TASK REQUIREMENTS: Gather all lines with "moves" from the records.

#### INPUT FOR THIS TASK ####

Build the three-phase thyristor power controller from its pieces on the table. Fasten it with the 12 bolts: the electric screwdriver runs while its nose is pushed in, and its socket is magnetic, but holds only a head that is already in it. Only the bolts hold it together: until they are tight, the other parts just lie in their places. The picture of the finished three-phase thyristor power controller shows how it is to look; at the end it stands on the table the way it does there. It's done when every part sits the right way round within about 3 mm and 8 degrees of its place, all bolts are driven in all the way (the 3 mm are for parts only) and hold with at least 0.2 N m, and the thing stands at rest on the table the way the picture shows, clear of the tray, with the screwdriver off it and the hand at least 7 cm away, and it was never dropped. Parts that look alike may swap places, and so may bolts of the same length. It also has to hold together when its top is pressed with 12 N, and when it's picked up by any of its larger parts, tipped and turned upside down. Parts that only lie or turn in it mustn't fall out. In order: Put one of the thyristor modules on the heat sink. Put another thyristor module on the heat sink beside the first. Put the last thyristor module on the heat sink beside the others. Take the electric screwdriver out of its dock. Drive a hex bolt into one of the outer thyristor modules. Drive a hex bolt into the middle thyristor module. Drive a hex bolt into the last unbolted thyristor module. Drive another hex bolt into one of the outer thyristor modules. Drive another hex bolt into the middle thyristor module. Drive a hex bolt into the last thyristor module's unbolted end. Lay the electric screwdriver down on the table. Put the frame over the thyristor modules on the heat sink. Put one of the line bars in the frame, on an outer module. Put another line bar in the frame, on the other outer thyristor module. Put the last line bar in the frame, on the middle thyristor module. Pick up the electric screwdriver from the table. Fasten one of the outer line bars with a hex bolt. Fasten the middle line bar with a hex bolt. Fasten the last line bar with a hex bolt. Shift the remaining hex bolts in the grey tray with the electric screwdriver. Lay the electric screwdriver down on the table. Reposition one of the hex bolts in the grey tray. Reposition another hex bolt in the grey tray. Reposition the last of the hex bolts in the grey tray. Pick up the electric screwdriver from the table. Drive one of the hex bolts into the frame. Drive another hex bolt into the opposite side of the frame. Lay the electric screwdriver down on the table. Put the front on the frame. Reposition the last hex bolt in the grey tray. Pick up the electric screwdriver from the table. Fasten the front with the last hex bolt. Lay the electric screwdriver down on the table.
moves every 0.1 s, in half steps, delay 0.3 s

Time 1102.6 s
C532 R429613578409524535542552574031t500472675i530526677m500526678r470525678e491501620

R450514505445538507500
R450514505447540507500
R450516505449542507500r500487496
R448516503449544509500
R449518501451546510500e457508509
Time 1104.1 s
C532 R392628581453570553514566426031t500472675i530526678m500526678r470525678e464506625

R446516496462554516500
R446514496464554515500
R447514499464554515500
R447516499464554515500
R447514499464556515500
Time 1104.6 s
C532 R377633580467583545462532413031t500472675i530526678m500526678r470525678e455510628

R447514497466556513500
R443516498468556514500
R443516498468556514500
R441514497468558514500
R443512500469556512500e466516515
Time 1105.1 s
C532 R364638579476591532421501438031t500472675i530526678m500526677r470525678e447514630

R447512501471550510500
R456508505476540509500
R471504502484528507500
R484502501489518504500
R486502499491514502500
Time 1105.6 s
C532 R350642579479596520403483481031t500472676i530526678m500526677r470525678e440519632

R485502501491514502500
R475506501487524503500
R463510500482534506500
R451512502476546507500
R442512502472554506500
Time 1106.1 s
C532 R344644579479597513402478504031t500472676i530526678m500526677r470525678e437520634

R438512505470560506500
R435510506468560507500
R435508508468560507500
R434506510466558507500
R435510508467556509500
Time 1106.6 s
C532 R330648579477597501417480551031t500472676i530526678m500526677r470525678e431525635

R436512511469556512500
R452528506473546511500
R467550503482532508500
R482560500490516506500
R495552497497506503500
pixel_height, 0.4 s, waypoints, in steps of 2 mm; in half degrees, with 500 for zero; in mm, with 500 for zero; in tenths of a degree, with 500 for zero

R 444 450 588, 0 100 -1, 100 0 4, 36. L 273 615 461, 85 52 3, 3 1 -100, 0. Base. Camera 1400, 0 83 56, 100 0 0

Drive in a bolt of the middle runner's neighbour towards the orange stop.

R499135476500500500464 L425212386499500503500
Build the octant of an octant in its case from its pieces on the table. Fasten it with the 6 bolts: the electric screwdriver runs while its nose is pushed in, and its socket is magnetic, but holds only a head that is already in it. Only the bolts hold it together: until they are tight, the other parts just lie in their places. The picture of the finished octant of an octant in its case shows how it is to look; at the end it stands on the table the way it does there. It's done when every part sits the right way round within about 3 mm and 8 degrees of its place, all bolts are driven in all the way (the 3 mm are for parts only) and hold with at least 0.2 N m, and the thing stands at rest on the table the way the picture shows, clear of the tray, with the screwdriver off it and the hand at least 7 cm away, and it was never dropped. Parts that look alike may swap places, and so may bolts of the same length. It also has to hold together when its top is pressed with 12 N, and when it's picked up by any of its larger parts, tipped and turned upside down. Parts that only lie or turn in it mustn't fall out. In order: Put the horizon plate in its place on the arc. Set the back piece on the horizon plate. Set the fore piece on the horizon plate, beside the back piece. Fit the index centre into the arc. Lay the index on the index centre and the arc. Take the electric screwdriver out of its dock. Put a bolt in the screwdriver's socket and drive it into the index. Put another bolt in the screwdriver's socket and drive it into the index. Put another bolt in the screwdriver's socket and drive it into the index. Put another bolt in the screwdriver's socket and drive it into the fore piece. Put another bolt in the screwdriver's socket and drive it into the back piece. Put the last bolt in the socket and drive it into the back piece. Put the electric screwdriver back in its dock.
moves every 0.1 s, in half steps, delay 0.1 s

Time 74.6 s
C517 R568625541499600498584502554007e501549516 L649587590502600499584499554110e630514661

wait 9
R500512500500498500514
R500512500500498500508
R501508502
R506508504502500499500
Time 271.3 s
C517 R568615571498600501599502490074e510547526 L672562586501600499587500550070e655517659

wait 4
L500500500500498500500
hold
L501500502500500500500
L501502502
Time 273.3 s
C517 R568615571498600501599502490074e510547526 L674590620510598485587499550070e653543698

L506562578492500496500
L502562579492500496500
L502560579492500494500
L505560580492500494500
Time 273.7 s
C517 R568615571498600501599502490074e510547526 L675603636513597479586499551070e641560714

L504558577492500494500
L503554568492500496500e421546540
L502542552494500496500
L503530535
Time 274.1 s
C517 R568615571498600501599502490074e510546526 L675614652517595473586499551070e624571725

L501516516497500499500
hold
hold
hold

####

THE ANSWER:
moves every 0.1 s, in half steps, delay 0.3 s
moves every 0.1 s, in half steps, delay 0.1 s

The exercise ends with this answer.